“Eram os gregos macumbeiros?” – Marcos Alvito
Artigo a ser publicado em março de 2003 em livro organizado por Rafael dos Santos
Eram os gregos macumbeiros ?
Marcos Alvito (UFF)
Para o amigo Valter Filé, baiano, logo, filósofo.
Ao retornar à universidade, todavia, pude perceber que havia ainda um pouco mais do que um mero cálculo do lucro simbólico na nem sempre surda condenação que me era votada. Quando da primeira reunião a que assisti depois do meu retorno à universidade, um colega a quem até hoje considero um amigo leal fez em alto e bom som o seguinte comentário:“Marcos Alvito agora é especialista em balas perdidas”. A anedota revelava o que muitos pensavam: a favela não era um tema digno do doutorado. A partir deste episódio (e de outros, que me abstenho de narrar para não cansar o leitor), aprendi que o estigma que pesava sobre o grupo que eu estudara agora estava associado também à pessoa do pesquisador. Uma pergunta que me era feita repetidamente motivou este artigo. Indagavam-me se eu havia mesmo abandonado a História Antiga.

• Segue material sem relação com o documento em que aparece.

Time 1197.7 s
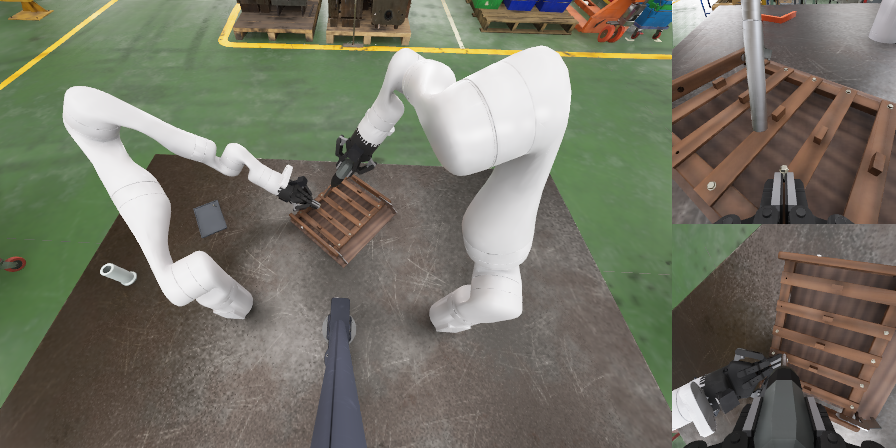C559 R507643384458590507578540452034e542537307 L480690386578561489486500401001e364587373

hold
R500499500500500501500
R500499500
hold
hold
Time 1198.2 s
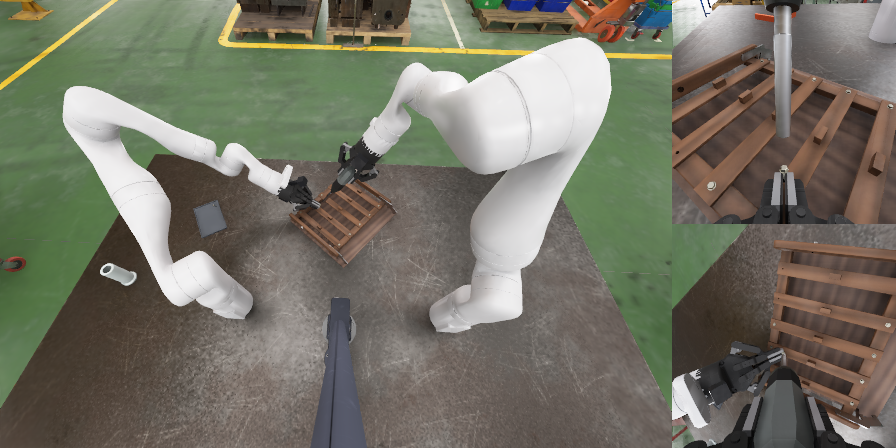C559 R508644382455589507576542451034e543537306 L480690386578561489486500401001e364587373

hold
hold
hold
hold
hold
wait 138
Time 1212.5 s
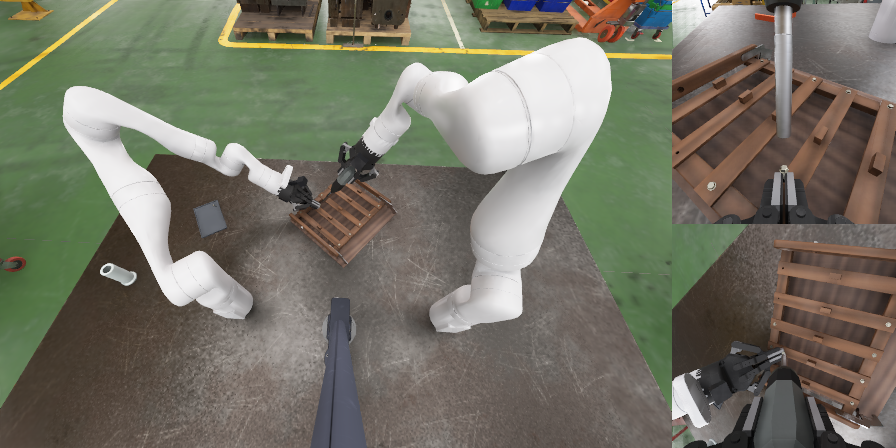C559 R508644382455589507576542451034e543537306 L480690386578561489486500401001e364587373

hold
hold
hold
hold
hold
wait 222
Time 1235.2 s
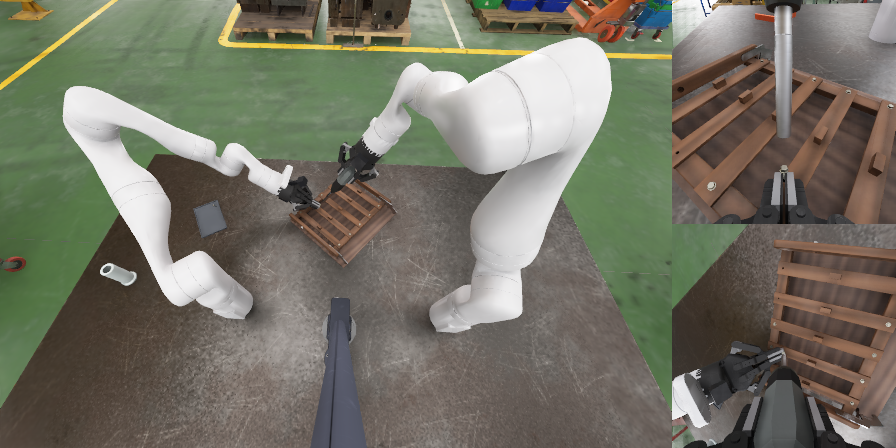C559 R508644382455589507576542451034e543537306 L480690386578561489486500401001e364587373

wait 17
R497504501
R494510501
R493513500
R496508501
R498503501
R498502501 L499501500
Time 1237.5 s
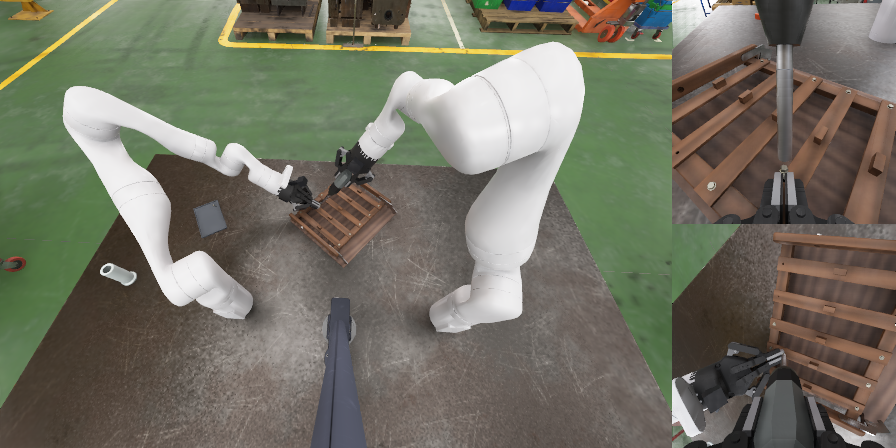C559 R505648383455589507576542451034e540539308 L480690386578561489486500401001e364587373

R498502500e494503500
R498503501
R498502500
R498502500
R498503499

A formulação escondia duas coisas: de primeiro uma sugestão de retorno à minha antiga especialidade, considerando a favela como um desvio momentâneo. Por outro lado, revelava uma premissa: a de que estudar a favela era deixar de lado, era esquecer e inutilizar todos os conhecimentos auferidos acerca da História Antiga e dos gregos em particular. Acontece que a chave mesma para a compreensão do comportamento dos moradores de Acari foi-me fornecida por um conceito que eu antes já aplicara ao estudo da Grécia Clássica, o de sociedades da honra e da vergonha (ALVITO,1996).Descobri, por exemplo, que as mulheres casadas da favela são submetidas a um controle de movimentação que faz lembrar – guardadas as devidas diferenças – as atenienses encerradas no gineceu. Sendo assim, eu não entendia como os meus interlocutores podiam pensar que eu tivesse feito algo semelhante a trocar a Física Nuclear pela Botânica. E olhe que estamos (será ?) em um tempo em que a interdisciplinaridade é elogiada.Em vão eu lembrava o velho adágio do poeta romano: “Nada do que é humano me é estranho”…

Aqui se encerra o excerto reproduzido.